8. Cookies & Tracking Technologies
8.1 What Are Cookies
Cookies are small data files stored on your device when you visit our website. They help us provide a better browsing experience and understand how visitors interact with our content.
8.2 Types of Cookies We Use
8.2.1 Strictly Necessary Cookies: Essential for the operation of our website, including maintaining your session and cart. These cannot be disabled.
8.2.2 Performance & Analytics Cookies: Help us understand how visitors navigate our website so we can improve content and functionality.
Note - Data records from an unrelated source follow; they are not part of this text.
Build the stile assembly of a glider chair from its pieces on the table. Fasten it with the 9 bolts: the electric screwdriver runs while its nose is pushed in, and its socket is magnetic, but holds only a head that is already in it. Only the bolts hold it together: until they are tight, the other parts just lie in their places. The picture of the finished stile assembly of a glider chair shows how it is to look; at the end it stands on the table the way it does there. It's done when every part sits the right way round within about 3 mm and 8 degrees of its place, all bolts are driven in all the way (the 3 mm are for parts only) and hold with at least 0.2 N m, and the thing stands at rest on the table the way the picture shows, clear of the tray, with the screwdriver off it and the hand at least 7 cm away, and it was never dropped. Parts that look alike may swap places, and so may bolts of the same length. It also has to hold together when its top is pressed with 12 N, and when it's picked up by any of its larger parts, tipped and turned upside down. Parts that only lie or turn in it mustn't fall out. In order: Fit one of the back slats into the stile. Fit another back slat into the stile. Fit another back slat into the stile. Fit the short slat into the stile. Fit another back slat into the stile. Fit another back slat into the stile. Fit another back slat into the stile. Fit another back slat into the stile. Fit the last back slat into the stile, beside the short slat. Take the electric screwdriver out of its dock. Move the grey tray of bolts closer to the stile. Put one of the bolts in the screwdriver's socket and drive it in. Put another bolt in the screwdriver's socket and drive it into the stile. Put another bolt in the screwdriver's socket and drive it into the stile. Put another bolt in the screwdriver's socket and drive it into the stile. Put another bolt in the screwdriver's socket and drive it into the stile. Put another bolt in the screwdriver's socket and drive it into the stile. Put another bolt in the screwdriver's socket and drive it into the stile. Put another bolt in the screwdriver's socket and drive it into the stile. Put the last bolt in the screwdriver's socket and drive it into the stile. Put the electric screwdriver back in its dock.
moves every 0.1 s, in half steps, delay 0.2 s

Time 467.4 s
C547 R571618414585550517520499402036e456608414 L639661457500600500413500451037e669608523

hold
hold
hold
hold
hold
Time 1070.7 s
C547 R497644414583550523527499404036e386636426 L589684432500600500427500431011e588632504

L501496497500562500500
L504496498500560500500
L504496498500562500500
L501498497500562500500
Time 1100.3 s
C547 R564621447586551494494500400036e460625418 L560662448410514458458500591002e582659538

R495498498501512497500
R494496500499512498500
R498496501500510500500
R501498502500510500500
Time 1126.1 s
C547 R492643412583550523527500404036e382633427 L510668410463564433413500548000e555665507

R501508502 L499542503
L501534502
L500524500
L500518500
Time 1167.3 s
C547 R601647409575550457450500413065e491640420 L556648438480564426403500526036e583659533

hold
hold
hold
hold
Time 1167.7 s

Activated only with your consent.
8.2.3 Marketing Cookies: Used to serve relevant advertisements and track the effectiveness of our promotional campaigns. Activated only with your explicit consent.
8.3 Your Cookie Choices
On your first visit to our website, you will be presented with a cookie consent banner. You may accept all cookies, accept only necessary cookies, or manage your preferences individually. You may also modify or withdraw your cookie consent at any time via the cookie settings link in our website footer, or by adjusting your browser settings.
9. Children's Privacy
Our services are not directed at individuals under the age of 18. We do not knowingly collect personal data from minors. If we become aware that personal data of a minor has been collected without appropriate consent, we will take immediate steps to delete such data.
10. Updates to This Privacy Policy
We may update this Privacy Policy from time to time to reflect changes in our practices or applicable law. Any material changes will be communicated via our website with a revised effective date. We encourage you to review this Policy periodically.
10. Updates to This Privacy Policy
We may update this Privacy Policy from time to time to reflect changes in our practices or applicable law. Any material changes will be communicated via our website with a revised effective date. We encourage you to review this Policy periodically.